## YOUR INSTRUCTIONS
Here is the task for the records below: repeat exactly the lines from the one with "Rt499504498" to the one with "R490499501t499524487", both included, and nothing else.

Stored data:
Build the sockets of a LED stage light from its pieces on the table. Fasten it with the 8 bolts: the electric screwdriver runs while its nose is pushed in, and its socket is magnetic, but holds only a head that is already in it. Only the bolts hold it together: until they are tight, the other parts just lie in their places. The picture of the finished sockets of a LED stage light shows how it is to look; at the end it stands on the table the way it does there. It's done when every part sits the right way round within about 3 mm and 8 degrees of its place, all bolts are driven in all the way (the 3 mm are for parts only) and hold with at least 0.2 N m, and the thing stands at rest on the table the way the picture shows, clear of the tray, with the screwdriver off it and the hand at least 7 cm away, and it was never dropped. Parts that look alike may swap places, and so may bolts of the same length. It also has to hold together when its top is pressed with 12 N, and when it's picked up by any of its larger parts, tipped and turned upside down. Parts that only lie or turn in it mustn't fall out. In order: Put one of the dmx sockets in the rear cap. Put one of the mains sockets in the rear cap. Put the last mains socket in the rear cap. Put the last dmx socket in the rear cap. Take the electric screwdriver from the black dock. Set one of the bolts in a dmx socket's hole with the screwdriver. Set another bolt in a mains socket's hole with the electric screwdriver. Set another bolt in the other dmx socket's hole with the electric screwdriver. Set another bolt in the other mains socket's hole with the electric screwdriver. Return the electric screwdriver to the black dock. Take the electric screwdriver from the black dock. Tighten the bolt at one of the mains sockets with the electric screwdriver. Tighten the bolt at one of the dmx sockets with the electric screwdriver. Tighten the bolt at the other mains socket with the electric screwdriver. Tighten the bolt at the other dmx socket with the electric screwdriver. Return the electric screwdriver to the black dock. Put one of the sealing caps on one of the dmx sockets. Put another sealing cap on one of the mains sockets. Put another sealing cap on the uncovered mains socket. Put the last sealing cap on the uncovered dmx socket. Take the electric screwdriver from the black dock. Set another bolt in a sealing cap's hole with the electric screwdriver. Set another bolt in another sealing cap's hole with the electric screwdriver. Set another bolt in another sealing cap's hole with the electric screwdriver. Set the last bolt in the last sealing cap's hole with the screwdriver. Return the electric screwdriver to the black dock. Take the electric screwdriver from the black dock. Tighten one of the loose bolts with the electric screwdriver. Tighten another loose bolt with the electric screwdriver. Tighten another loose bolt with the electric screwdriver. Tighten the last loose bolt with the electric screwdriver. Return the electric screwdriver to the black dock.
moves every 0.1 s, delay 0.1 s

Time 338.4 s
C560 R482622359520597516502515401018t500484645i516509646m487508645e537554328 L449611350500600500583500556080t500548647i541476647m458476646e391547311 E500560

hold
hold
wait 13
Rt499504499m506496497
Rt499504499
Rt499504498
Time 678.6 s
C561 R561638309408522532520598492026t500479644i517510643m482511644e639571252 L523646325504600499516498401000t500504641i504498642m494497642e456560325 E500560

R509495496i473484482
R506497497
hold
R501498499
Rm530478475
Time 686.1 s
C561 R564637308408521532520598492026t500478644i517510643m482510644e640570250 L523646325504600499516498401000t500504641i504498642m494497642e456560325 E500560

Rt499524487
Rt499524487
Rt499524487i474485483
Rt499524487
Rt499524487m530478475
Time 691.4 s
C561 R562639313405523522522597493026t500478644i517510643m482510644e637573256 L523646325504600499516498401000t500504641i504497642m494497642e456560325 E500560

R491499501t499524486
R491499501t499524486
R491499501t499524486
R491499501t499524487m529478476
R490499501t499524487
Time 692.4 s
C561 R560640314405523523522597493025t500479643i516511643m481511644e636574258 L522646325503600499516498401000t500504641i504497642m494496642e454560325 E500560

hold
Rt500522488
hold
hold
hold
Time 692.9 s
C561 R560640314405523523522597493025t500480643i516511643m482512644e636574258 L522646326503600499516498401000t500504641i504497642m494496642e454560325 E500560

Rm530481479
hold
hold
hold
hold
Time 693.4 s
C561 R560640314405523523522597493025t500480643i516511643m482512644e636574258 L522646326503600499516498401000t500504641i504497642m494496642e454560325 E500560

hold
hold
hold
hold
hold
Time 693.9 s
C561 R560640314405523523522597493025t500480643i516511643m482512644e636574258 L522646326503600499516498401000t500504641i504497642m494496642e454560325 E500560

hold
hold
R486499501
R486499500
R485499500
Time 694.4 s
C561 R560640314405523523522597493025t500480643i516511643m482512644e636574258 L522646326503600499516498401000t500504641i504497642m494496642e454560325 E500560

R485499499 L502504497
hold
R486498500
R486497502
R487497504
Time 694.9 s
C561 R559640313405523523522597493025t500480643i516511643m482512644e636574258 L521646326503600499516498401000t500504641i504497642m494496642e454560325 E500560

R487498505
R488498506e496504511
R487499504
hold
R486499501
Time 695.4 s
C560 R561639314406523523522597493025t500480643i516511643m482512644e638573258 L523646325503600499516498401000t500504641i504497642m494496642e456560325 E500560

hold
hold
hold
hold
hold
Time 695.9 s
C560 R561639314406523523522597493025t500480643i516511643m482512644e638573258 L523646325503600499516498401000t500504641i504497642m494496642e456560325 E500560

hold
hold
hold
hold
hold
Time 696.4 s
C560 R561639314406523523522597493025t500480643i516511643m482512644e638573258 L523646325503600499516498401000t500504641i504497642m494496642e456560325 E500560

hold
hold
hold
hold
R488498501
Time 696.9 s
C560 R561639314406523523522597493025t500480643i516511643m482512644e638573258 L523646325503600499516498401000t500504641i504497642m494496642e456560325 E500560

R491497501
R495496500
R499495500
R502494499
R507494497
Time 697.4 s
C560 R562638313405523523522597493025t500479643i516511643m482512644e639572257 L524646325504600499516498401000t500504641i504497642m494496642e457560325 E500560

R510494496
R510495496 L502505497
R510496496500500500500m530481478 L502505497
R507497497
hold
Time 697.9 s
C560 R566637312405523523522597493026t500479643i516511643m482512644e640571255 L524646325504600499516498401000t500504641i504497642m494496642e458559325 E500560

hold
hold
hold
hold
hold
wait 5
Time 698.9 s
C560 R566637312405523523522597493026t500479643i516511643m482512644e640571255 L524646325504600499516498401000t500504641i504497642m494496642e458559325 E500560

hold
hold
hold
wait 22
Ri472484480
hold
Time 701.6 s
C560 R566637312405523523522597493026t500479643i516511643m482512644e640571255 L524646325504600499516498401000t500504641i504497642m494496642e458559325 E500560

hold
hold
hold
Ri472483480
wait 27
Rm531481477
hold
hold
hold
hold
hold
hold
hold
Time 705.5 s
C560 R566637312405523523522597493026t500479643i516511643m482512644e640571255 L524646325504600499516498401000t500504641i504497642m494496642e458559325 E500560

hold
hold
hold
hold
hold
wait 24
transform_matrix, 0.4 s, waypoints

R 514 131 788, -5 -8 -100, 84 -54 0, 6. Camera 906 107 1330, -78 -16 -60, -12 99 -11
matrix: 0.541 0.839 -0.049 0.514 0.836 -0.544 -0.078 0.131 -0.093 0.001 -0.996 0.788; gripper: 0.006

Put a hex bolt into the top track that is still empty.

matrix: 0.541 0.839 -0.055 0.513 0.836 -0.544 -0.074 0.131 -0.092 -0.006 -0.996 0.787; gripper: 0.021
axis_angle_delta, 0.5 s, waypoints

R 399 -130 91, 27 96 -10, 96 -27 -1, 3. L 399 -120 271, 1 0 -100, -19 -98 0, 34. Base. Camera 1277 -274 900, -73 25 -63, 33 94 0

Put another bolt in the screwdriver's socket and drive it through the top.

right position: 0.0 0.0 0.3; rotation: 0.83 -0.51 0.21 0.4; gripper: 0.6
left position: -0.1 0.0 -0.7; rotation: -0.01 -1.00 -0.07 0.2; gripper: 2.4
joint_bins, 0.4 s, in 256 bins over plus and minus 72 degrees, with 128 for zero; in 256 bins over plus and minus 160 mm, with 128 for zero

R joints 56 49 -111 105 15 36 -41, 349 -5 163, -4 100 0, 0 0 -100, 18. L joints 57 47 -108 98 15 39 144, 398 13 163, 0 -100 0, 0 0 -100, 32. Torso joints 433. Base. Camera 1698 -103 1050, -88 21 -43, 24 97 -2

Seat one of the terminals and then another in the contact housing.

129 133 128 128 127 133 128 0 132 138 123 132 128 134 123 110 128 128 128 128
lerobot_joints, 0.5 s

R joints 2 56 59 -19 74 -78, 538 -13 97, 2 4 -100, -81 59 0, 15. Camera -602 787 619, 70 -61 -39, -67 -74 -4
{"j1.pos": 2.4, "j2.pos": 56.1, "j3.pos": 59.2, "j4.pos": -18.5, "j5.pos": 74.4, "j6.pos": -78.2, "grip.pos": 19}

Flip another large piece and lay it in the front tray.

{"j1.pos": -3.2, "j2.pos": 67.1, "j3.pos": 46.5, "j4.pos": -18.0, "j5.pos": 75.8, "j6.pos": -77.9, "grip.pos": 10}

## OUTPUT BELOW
Rt499504498
Time 678.6 s
C561 R561638309408522532520598492026t500479644i517510643m482511644e639571252 L523646325504600499516498401000t500504641i504498642m494497642e456560325 E500560

R509495496i473484482
R506497497
hold
R501498499
Rm530478475
Time 686.1 s
C561 R564637308408521532520598492026t500478644i517510643m482510644e640570250 L523646325504600499516498401000t500504641i504498642m494497642e456560325 E500560

Rt499524487
Rt499524487
Rt499524487i474485483
Rt499524487
Rt499524487m530478475
Time 691.4 s
C561 R562639313405523522522597493026t500478644i517510643m482510644e637573256 L523646325504600499516498401000t500504641i504497642m494497642e456560325 E500560

R491499501t499524486
R491499501t499524486
R491499501t499524486
R491499501t499524487m529478476
R490499501t499524487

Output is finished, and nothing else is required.